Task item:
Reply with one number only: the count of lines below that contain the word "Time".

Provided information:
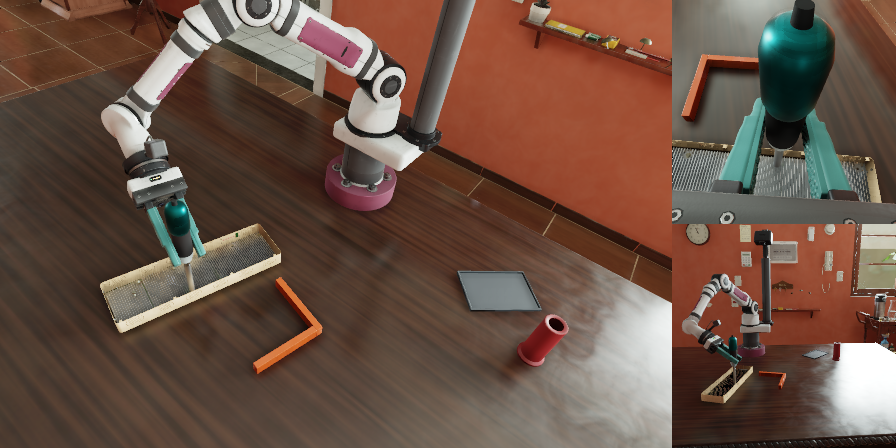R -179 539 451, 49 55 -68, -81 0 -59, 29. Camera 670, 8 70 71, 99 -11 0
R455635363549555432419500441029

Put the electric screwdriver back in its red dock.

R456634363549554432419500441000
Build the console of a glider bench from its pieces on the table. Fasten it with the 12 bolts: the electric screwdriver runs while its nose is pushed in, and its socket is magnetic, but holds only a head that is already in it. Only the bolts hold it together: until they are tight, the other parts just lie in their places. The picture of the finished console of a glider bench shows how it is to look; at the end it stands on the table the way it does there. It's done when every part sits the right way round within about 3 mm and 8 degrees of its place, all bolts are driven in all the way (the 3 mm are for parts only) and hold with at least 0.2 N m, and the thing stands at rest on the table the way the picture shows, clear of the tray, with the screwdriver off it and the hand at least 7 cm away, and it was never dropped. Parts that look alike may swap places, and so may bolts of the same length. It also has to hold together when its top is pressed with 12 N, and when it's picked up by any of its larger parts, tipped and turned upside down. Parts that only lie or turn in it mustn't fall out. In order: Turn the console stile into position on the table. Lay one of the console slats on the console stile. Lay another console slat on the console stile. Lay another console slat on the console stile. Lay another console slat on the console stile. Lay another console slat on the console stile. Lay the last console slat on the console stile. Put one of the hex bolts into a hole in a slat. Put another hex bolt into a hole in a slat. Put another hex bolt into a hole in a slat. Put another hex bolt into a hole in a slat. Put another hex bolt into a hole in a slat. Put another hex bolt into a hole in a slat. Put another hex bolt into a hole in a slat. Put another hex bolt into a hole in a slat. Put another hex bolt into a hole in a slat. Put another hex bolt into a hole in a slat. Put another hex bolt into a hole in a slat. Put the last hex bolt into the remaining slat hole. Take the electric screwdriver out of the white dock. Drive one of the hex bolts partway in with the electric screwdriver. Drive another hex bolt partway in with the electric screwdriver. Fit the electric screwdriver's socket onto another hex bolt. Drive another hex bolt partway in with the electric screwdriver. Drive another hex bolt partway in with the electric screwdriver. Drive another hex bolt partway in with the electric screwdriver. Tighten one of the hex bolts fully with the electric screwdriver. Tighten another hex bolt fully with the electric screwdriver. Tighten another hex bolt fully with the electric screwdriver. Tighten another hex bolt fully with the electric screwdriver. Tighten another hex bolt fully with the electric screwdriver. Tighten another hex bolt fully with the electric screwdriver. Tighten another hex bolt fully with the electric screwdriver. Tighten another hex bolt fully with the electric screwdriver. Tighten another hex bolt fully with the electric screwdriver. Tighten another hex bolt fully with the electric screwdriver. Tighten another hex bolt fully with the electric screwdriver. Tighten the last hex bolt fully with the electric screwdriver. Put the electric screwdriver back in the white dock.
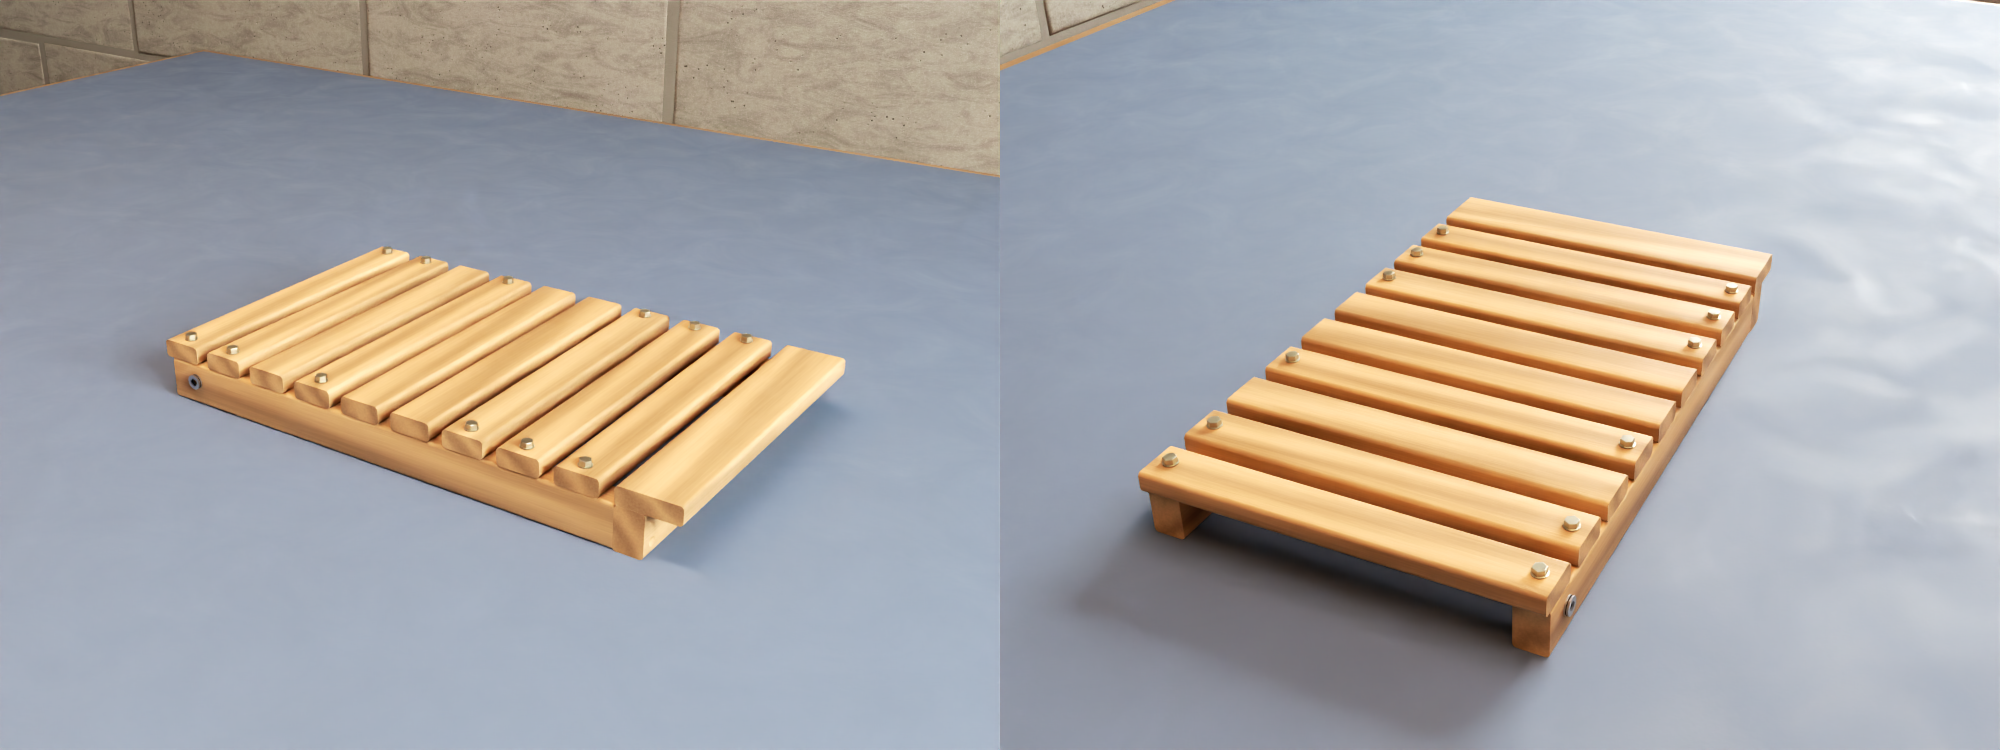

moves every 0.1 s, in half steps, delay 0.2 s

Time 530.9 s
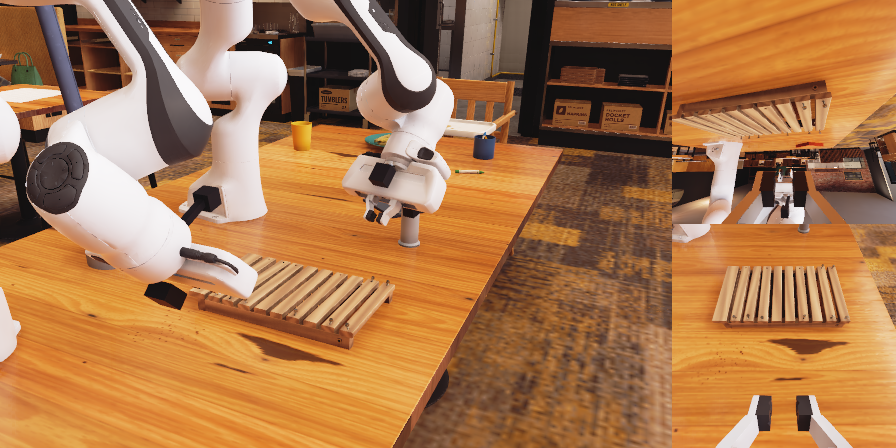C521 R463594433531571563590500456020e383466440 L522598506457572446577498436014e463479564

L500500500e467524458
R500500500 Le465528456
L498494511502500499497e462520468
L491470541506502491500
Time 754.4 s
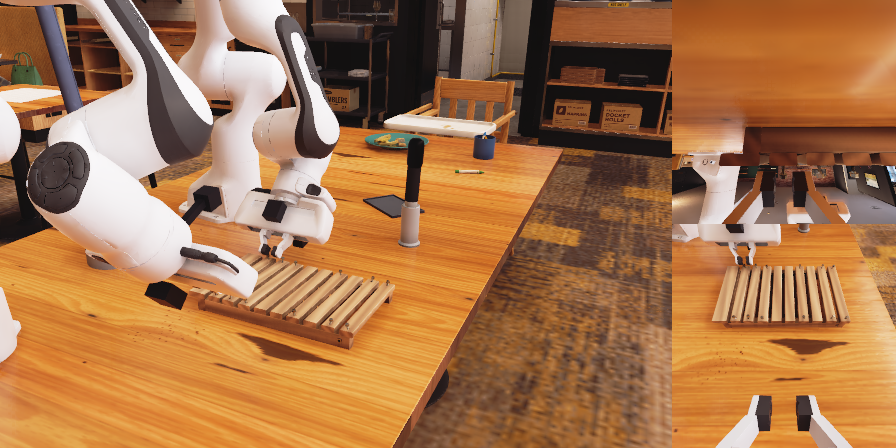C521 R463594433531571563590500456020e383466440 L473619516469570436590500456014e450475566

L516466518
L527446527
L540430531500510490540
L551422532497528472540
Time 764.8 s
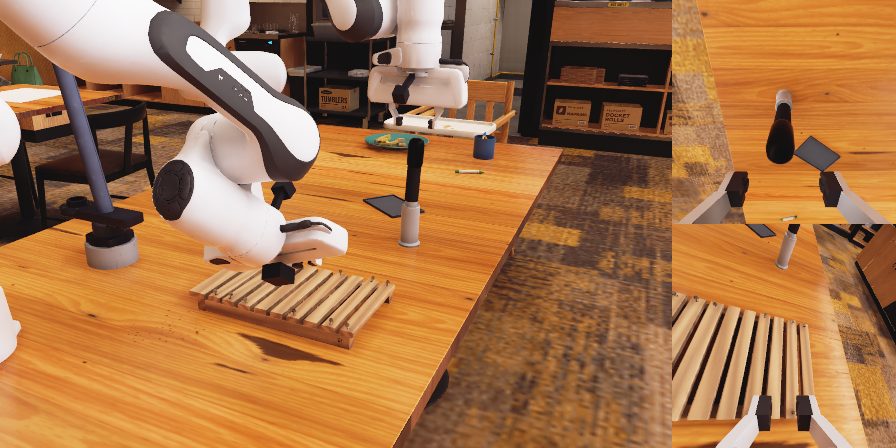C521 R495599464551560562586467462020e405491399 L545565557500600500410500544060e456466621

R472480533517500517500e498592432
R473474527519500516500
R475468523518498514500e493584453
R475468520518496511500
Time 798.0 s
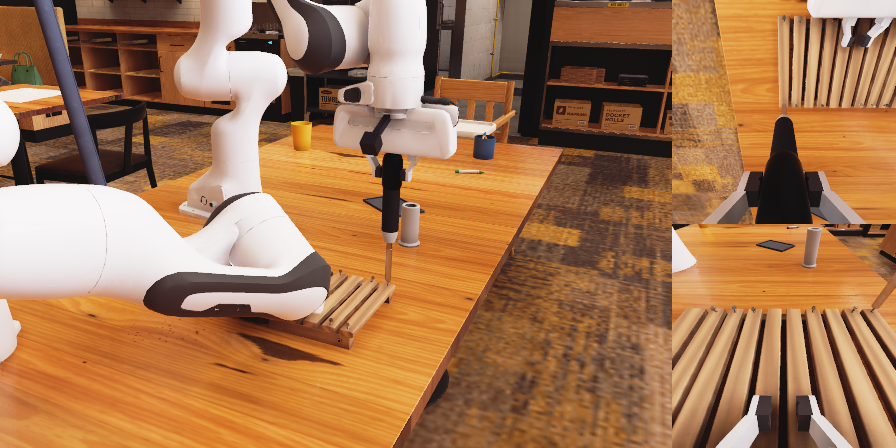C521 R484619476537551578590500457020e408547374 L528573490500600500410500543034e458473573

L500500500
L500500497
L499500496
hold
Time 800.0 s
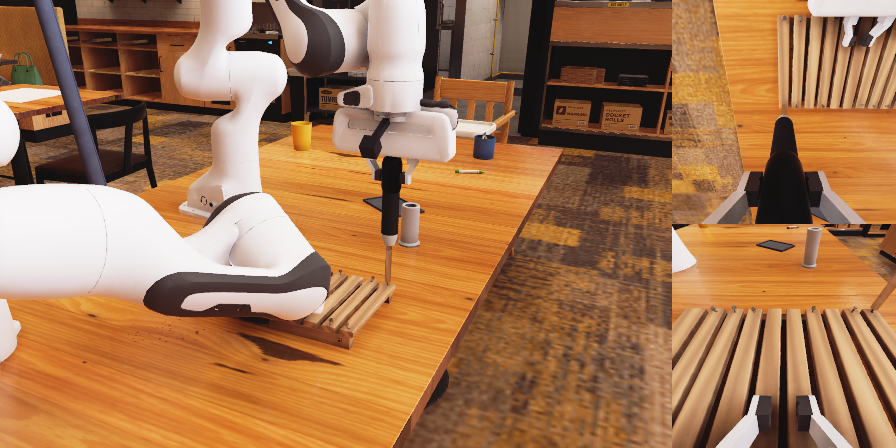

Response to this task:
5